Thus, don't try to do weird and clever things to implement your loop. Just do things naturally. If they don't naturally fit into how for or while or do ... while statements are structured, then just write a generic loop and use break statements to deal with leaving the loop. e.g.
while (true) {
// Some stuff
if (i_should_break_out_of_the_loop) {
break;
}
// Some more stuff
}
This is pretty much always better than doing things like torturing the for statement in the way you have.
Once you have a clear, easily comprehensible loop, it should be relatively easy to modify it to suit your needs. (or to ask a clearer and more focused question)
*: "anyone else" also includes you three weeks from now, after you've had time for it leave your short term memory.
I strongly advise you to turn this loop into a while loop. However the following is true whether or not you do:
Just enter an EOF, then the loop will terminate.
How an EOF is input will depend on your OS (and possibly also on your terminal settings). On Linux (under default terminal settings) you get an EOF pressing Ctrl+D at the beginning of the line. On Windows, I think it's Ctrl+Z. On Mac I have no idea.
Of course you could also redirect stdin for your program to come from a file (in which case EOF is — as you would guess — generated at the end of file), or from a pipe (in which case EOF is generated as soon as the writing program closes the pipe).
If the variable Ascii is not of type char or string, you may also enter something that cannot be parsed as that variable's data type (e.g. if reading an int, anything other than a number will cause the stream to report failure and thus the loop to terminate).
You also might want to add another end condition then in the loop body (which in your for loop is currently just an empty statement).
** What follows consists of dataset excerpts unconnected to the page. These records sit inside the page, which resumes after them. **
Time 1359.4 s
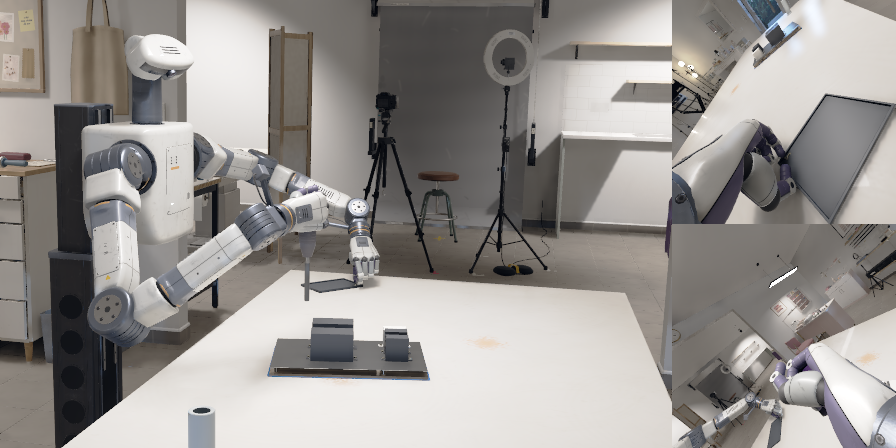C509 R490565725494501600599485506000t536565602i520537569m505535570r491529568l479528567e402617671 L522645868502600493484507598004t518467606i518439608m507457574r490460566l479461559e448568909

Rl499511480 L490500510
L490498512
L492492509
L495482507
For example, you might decide that a percent sign should terminate your loop; then you could write (I'm still assuming the type of Ascii which you didn't provide is char):
cout << "\nEnter the Sentence now:";
while(cin >> Ascii)
{
cout << "The ascii value of each letter you entered, added to the offset factor is: "
<< (int)Ascii + RandomNumberSubtract << endl);
if (Ascii == '%')
break;
}
However note that normally operator<< skips whitespace; I guess you don't want whitespace skipped. Therefore you probably shouldn't use operator<< but get; this will also allow you to use the end of line as end condition:
cout << "\nEnter the Sentence now:";
while(std::cin.get(Ascii) && Ascii != '\n')
{
cout << "The ascii value of each letter you entered, added to the offset factor is: "
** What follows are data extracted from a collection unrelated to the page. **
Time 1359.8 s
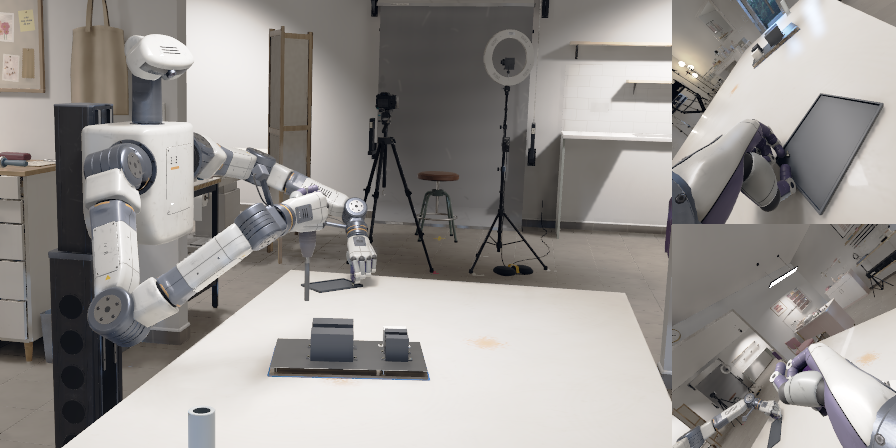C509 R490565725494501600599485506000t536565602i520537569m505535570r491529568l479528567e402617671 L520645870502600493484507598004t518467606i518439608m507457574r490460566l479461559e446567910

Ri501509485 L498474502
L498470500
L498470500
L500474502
<< (int)Ascii + RandomNumberSubtract << endl);
}
However in that case, it's better to read the line in one step and then iterate through it:
cout << "\nEnter the Sentence now:";
std::string line;
std::getline(std::cin, line);
for (std::string::iterator it = line.begin; it != line.end(); ++it)
{
cout << "The ascii value of each letter you entered, added to the offset factor is: "
<< (int)*it + RandomNumberSubtract << endl;
}
Note that in C++11, you can simplify this into
cout << "\nEnter the Sentence now:";
std::string line;
std::getline(std::cin, line);
for (auto ch: line)
{
cout << "The ascii value of each letter you entered, added to the offset factor is: "
<< (int)ch + RandomNumberSubtract << endl;
}
first post so my apologies if I break protocol.
I'm working on a silly program for school and I have the following code.
cout << "//Dictionary Program//\n\n";
cout << "Enter a command:\n's' - to search for a pattern at the beginning\n";
cout << "'e' - to search for a pattern at the end\n";
cout << "'c' - to search for a pattern anywhere in the word\n";
//Gather user input.
cout << "Please enter a command ('q' to quit): ";
cin >> userCommand;
cmdCheck = userCommand.find("secq");
while(cmdCheck < 0 || userCommand.length() > 1){
cout << "Please enter a valid command\n";
cin >> userCommand;
cmdCheck = userCommand.find("secq");
}
This is driving a menu and I am trying to validate the input. It should be one letter, and one of the following "secq"
I am having a terrible time with the string.find() in the immediate window. I end up with CXX0047: Error: argument list does not match a function. Which I don't understand at all because I am using it elsewhere.
The while condition is not being nice to me. When I give the program a "v" it ends up inside the block like it should, but then I give it an "s" where the cmdCheck should evaluate to 0, but it gives a -1 and stays inside the block.
Lastly, I coded around another error with the cmdCheck but I had that in the while condition and it was not working either. while(userCommand.find("secq") < 0 ...
My inital thought was a problem with the input buffer but when I look at the userCmd variable in the Locals window I have a character array of size 1. There is only the letter and no junk from the buffer (as far as I can tell)
I know I could just tie a bunch of || together with each command but this is a bit more elegant in my opinion. I looked at my final last year and my conditionals were ugly. It's more of a matter of principle at this point.
The expression userCommand.find("secq") tries to find the string "secq" in userCommand. From the sounds of it, you actually want to do the exact opposite, i.e., find the userCommand in the string "secq":
std::string::size_type cmdCheck = std::string("secq").find(userCommand);
while (cmdCheck == std::string::npos) {
...
}
Also note that std::string doesn't return an int. Instead it returns a std::string::size_type. This may be a typedef for int but it may also be a typedef for a different integer type. If the string being passed to find() can't be found, std::string::npos is returned. The exact value for this constant is also not defined so you are best off comparing to this constant instead of making any assumptions.
I'm guessing that userCommand is an std::string. Since the command is supposed to be a single character, use a char instead of a string. Then just use the value as the argument in a switch statement, with appropriate cases for the valid characters and a default case that gives an error message.
Take input using getline in a string.
getline (cin, userCommand) ;
If the input is one letter, take it in a single char. If you insist on taking it in a string, use its first index to check.
Maybe a loop like this would be more appropriate:
char result;
std::cout << "Your command: ";
for (std::string line; ; )
{
if (!(std::getline(std::cin, line))
{
std::cerr << "Fatal error: Unexpected end of input!\n";
std::exit(1);
}
if (line.size() == 1 && line.find_first_of("secq") == 0)
{
result = line[0];
break;
}
std::cout << "Sorry, I did not understand. Please say again: ";
}
std::cout << "Thank you! You said, '" << result << "'\n";
Now if the loop breaks, result will contain the user input.